So, it is Jan. 8 and I just finished building a wheelchair ramp for my dog. Not exactly a normal January, especially considering that there is no snow on the ground, but I have a more mobile wiener dog anyway. The ramp is an acquired taste at this point, but there is hope that she will be less suspicious of it in the near future. I also have to admit that the ramp was primarily inspired by the sore backs belonging to Ma and Pa.

January was named after Janus, the Roman god of the doorway, so common sense tells you that January is the door to the year. New Year’s Eve would be the back door, where many of us unsuccessfully try to slink in without too much fanfare.

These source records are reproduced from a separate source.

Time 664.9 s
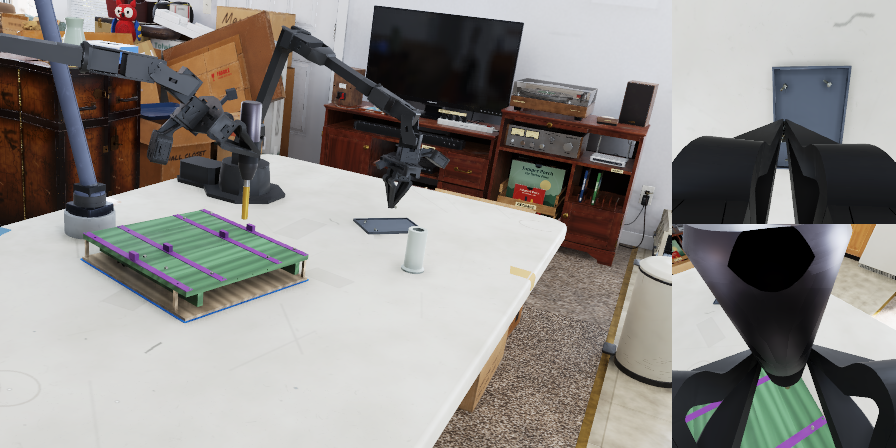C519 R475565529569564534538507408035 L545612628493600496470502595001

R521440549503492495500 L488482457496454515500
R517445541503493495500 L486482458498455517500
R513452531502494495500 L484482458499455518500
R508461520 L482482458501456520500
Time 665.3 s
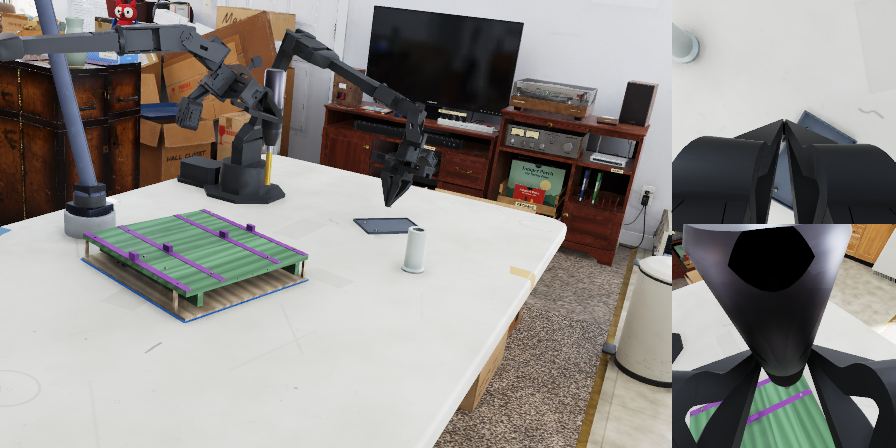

Around 700 BC Roman ruler Pompilius changed the Georgian calendar from 10 months to 12, adding a 30-day January and February, I guess because he wanted to. Julius Caesar later changed it to 31 days, just because he could. It must be nice to be the boss of the world.

January isn’t all that exciting of a month, unless you are a skier or like being housebound most of the time. If anybody cares, January 8th is National Bubble Bath Day. I can’t help picturing Marilyn Monroe peeking over the top of a mountain of bubbles when I think of it.

There is one thing I discovered that thrills me about January though; it is National Soup Month.

Soup is the perfect food, bar none. It can be cheap, nutritious, tasty and comforting, and I even like most flavors of Campbell’s.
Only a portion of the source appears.